First, I’d tell her that it is possible to be a mom and a real human being at the same time.
It feels overwhelming to watch all the “real people” get up with an alarm clock (rather than a screaming toddler), get dressed with both hands, go to a job where they’re not covered in marker and get to talk to other adult humans, then actually clock out, go home, and get to relax. None of those things happen when you’re a mom. You’re on the clock from the second you open your eyes until you fall asleep mid-verse singing the fifteenth round of “You Are My Sunshine” to a squirming mini-me.
I’d tell her that it does take more work than any of these “non-mom humans” have to exert for their jobs, but we get to actually watch our kids grow up and have a career at the same time, so it’s worth it.
For the mom who is actively pursuing her passion and purpose, what would you say to encourage her?
Practical Advice: I’m an absolute nut for goal setting. Set regular goals. Bonus points if they’re SMART goals Write them down. Better yet, write them all down in the same place. Make work goals. Make goals for your parenting. For your marriage. I really feel that people only make serious progress when they set goals and then measure their progress towards them. You don’t want to float through your life, you want to grab it by the ear and take it where you want to go.

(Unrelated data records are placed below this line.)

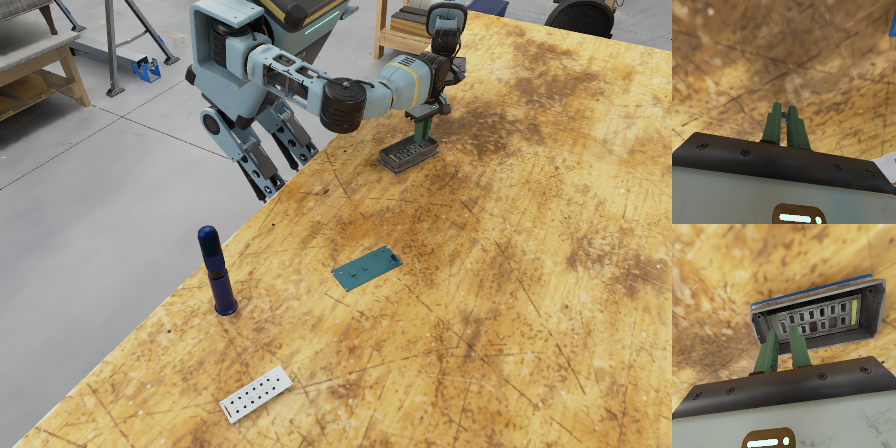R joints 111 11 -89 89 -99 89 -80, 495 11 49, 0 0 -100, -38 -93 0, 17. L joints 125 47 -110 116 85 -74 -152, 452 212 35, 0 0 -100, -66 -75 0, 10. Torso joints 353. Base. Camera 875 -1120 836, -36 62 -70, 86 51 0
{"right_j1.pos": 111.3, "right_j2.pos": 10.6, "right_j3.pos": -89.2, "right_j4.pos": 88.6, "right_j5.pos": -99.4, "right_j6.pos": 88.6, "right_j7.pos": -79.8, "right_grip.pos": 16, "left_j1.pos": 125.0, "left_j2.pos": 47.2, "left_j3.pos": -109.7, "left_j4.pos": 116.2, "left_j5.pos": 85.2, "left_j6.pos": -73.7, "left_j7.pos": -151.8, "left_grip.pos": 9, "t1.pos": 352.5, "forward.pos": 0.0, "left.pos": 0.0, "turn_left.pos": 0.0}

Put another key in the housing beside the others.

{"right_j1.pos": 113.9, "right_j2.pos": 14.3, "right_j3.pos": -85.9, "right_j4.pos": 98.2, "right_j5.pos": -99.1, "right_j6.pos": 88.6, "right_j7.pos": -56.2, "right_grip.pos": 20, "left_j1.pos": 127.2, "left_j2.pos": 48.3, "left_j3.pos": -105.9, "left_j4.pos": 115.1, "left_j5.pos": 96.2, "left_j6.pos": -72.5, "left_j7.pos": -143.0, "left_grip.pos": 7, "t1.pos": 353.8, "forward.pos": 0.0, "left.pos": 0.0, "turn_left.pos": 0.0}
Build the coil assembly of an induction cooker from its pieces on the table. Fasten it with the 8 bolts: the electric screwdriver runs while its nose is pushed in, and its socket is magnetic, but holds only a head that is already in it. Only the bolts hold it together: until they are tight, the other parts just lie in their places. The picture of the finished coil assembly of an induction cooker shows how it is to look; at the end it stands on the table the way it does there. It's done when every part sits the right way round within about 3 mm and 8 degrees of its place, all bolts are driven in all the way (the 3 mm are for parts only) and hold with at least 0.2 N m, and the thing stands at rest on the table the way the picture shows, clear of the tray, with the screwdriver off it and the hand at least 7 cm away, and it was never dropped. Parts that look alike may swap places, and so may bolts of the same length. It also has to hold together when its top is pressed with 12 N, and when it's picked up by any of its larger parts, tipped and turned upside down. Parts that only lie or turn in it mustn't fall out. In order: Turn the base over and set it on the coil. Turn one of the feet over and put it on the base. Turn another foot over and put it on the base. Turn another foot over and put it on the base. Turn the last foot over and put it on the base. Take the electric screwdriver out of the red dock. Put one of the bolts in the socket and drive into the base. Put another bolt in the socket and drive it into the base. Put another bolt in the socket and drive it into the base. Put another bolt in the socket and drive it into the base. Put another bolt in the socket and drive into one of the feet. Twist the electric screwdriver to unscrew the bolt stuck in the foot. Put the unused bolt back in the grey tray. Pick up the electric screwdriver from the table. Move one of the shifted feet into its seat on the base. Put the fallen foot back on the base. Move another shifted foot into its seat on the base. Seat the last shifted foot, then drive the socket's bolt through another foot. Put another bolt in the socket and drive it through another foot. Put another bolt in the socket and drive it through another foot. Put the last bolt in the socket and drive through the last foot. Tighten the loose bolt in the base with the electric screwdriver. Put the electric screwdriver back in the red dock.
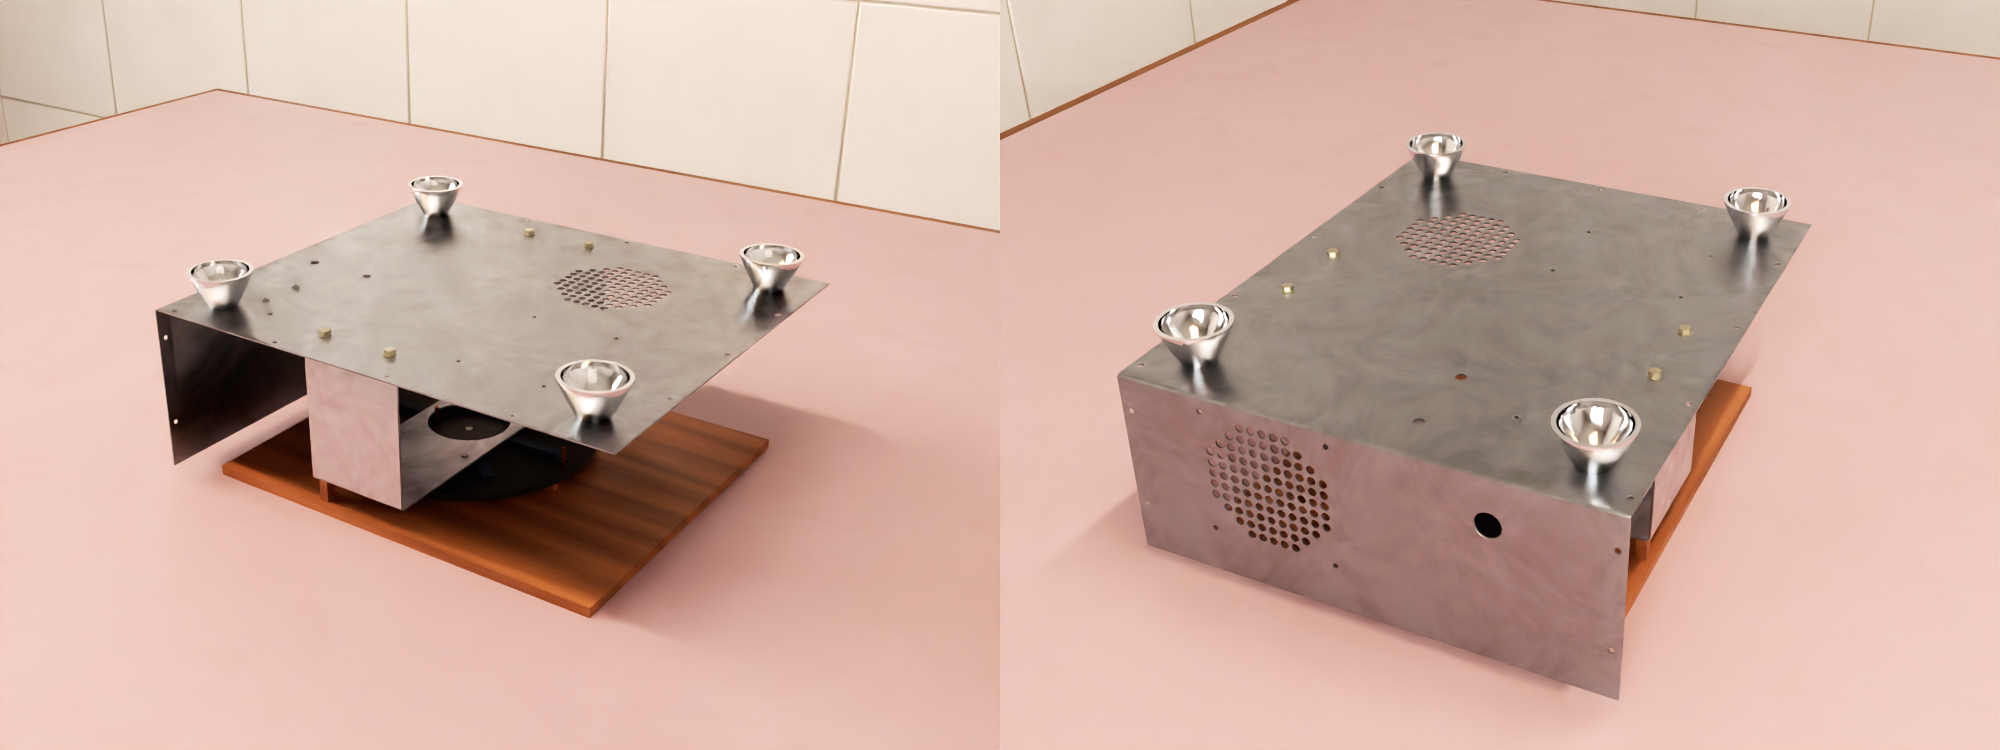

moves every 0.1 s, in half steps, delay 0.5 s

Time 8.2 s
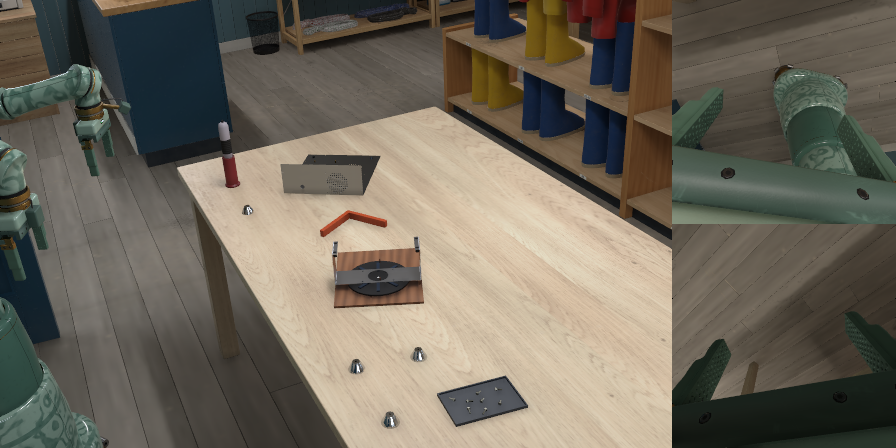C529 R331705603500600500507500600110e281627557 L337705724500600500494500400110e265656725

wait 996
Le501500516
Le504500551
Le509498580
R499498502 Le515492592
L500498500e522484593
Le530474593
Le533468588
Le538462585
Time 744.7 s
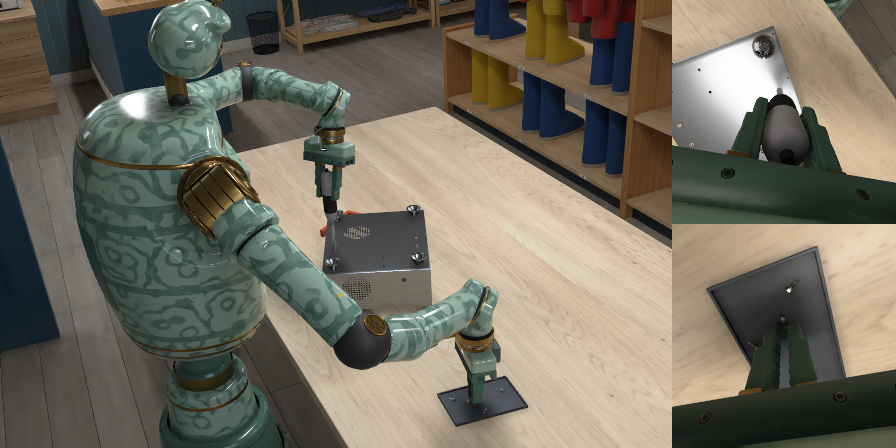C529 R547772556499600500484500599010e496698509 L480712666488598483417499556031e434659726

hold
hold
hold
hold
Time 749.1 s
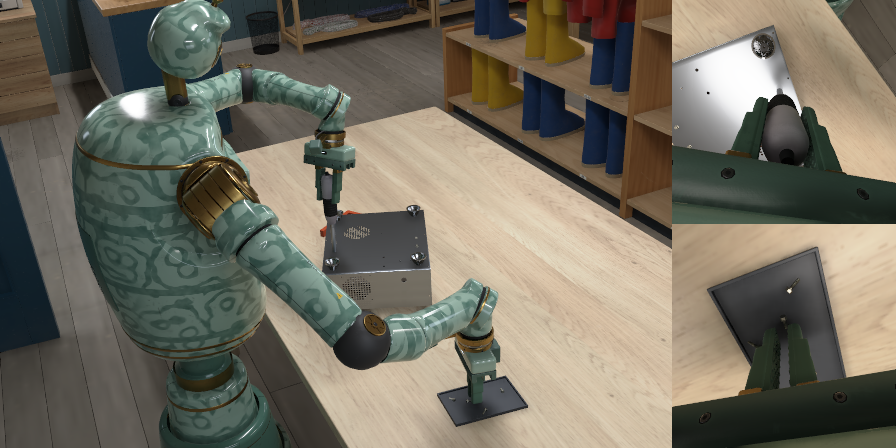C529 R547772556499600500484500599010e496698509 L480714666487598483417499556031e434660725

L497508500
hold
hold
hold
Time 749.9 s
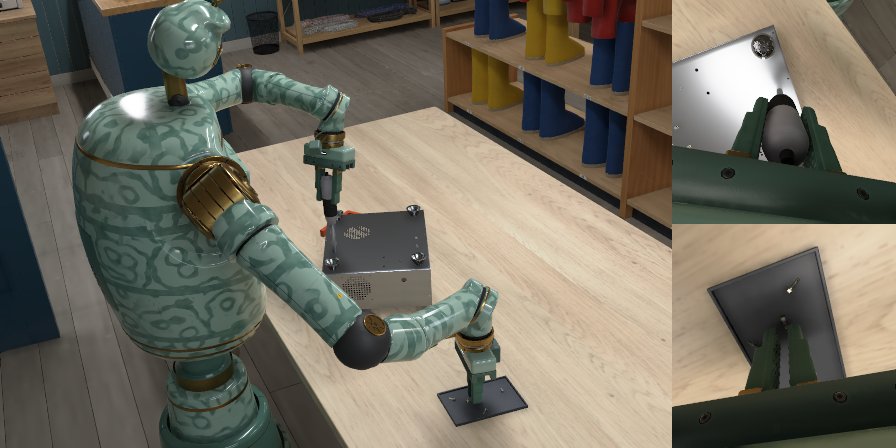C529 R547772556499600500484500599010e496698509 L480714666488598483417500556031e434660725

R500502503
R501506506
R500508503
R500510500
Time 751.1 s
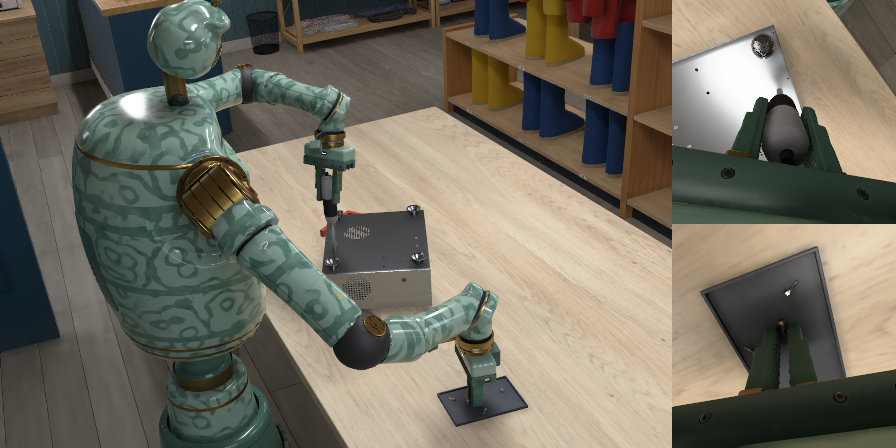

Emotional Advice: Keep going! The progress is never going to be as fast as you want it to be, but if you look at your success week over week (or month to month) instead of from one day to the next you’ll see how well you’re actually doing.
Just for fun questions:
What’s your favorite way to unwind from your day?
Lol, does sleep count?
Honestly, my happiest nights are when the kids go to bed on time, the hubby works a bit late so I can cuddle on our bedroom sofa and get some guilt-free laptop work time in, then he comes up when I’m starting to get sleepy anyway and we get to snuggle in bed and watch some late night comedians together on YouTube. That’s my happy place.
What’s your favorite movie and why?
I have a favorite movie plot, but it happens to happen in a lot of movies. Here’s my favorite “movie”:
Underdog who’s been overlooked by the system gets a chance to do something challenging. Everyone hates them at first because they’re the underdog and not right in some stereotypical dimension, but then there’s a training montage and by the end of the movie they kick (or save) everyone’s butts.
This is quite handy because it means my favorite movie is simultaneously GI Jane, Remember the Titans, Burlesque, Gridiron Gang, Coyote Ugly, The Replacements, and every episode of The Biggest Loser.